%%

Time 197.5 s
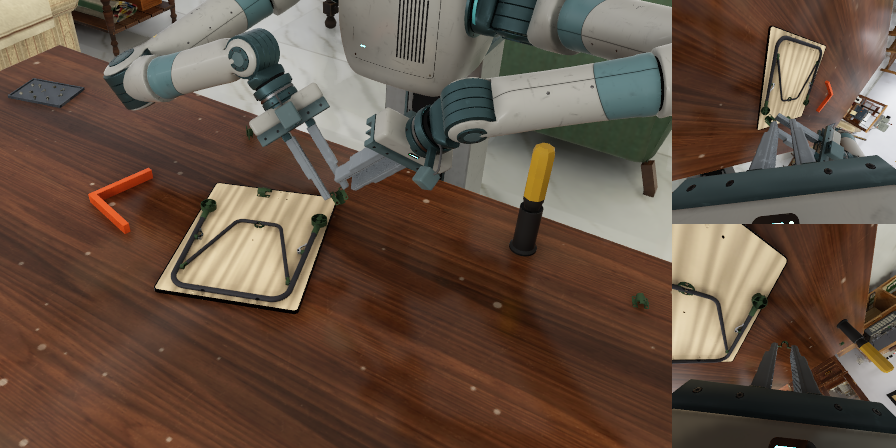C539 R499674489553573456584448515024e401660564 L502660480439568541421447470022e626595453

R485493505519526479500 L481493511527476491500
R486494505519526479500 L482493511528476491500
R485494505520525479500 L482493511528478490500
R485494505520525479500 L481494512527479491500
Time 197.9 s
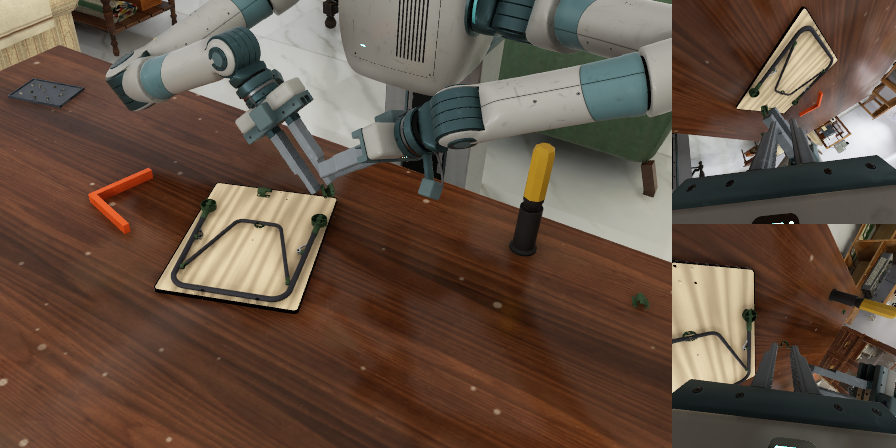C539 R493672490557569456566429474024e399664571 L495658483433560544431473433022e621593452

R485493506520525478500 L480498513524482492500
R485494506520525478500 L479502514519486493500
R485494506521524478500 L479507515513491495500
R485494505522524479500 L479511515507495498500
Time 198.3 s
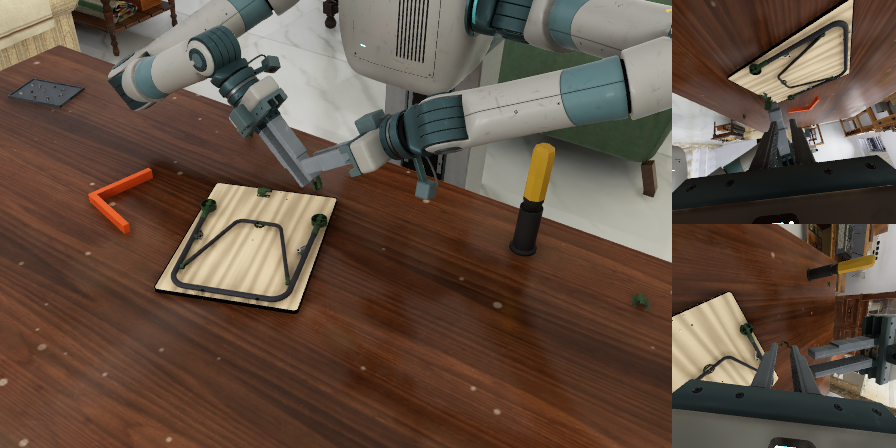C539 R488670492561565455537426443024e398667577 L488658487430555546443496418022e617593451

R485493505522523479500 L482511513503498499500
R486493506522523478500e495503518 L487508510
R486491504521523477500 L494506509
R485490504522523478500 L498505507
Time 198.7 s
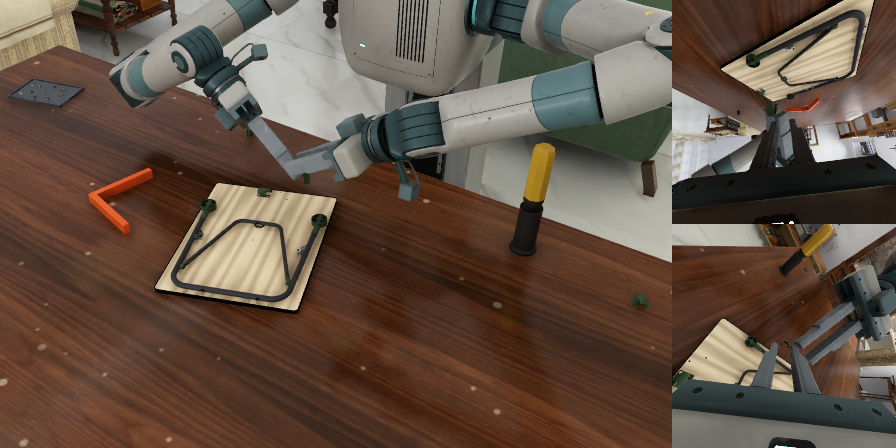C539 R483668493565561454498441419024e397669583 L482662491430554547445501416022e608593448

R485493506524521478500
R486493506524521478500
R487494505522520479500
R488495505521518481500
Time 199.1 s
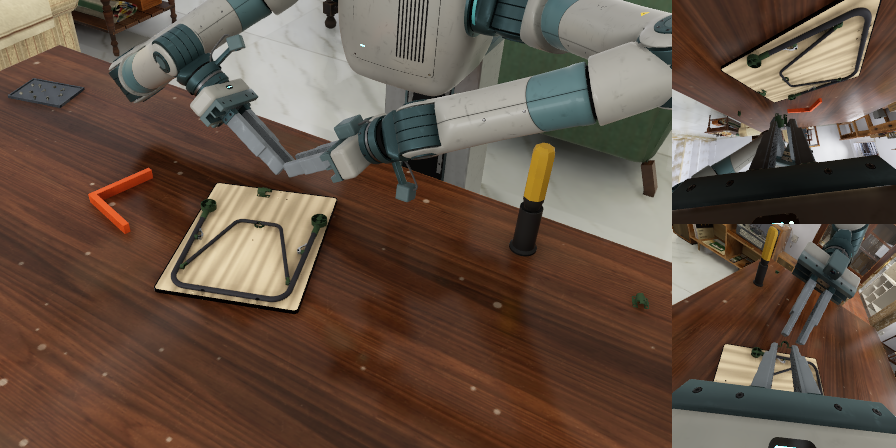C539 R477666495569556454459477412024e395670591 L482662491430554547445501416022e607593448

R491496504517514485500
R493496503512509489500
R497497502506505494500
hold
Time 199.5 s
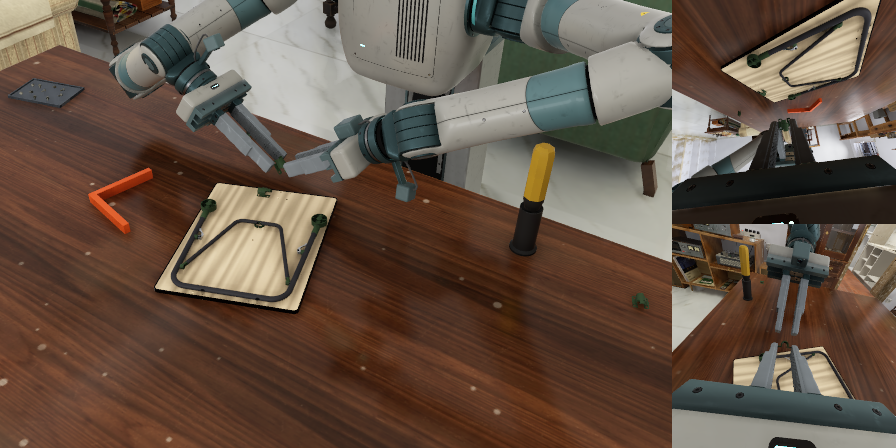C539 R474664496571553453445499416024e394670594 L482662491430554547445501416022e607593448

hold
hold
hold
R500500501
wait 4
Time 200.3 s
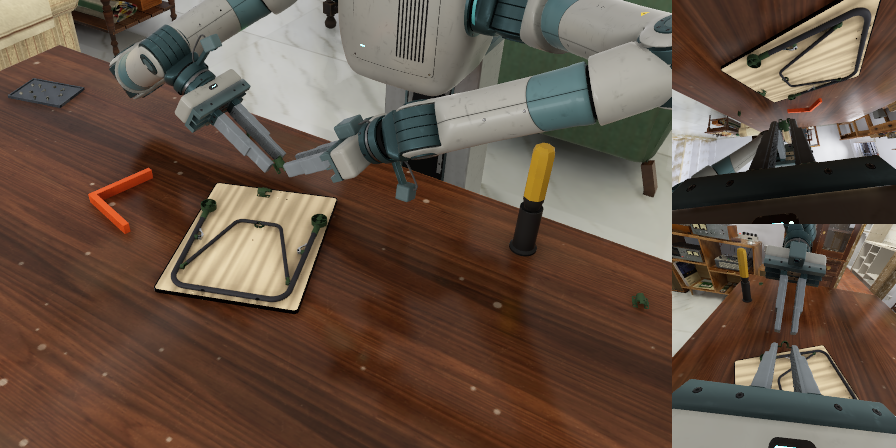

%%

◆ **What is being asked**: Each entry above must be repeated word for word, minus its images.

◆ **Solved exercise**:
Time 197.5 s
C539 R499674489553573456584448515024e401660564 L502660480439568541421447470022e626595453

R485493505519526479500 L481493511527476491500
R486494505519526479500 L482493511528476491500
R485494505520525479500 L482493511528478490500
R485494505520525479500 L481494512527479491500
Time 197.9 s
C539 R493672490557569456566429474024e399664571 L495658483433560544431473433022e621593452

R485493506520525478500 L480498513524482492500
R485494506520525478500 L479502514519486493500
R485494506521524478500 L479507515513491495500
R485494505522524479500 L479511515507495498500
Time 198.3 s
C539 R488670492561565455537426443024e398667577 L488658487430555546443496418022e617593451

R485493505522523479500 L482511513503498499500
R486493506522523478500e495503518 L487508510
R486491504521523477500 L494506509
R485490504522523478500 L498505507
Time 198.7 s
C539 R483668493565561454498441419024e397669583 L482662491430554547445501416022e608593448

R485493506524521478500
R486493506524521478500
R487494505522520479500
R488495505521518481500
Time 199.1 s
C539 R477666495569556454459477412024e395670591 L482662491430554547445501416022e607593448

R491496504517514485500
R493496503512509489500
R497497502506505494500
hold
Time 199.5 s
C539 R474664496571553453445499416024e394670594 L482662491430554547445501416022e607593448

hold
hold
hold
R500500501
wait 4
Time 200.3 s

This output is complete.